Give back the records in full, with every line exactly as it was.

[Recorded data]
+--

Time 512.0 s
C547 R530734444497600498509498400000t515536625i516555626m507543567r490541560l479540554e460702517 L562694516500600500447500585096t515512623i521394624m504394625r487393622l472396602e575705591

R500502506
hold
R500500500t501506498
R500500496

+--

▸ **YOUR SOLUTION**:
Time 512.0 s
C547 R530734444497600498509498400000t515536625i516555626m507543567r490541560l479540554e460702517 L562694516500600500447500585096t515512623i521394624m504394625r487393622l472396602e575705591

R500502506
hold
R500500500t501506498
R500500496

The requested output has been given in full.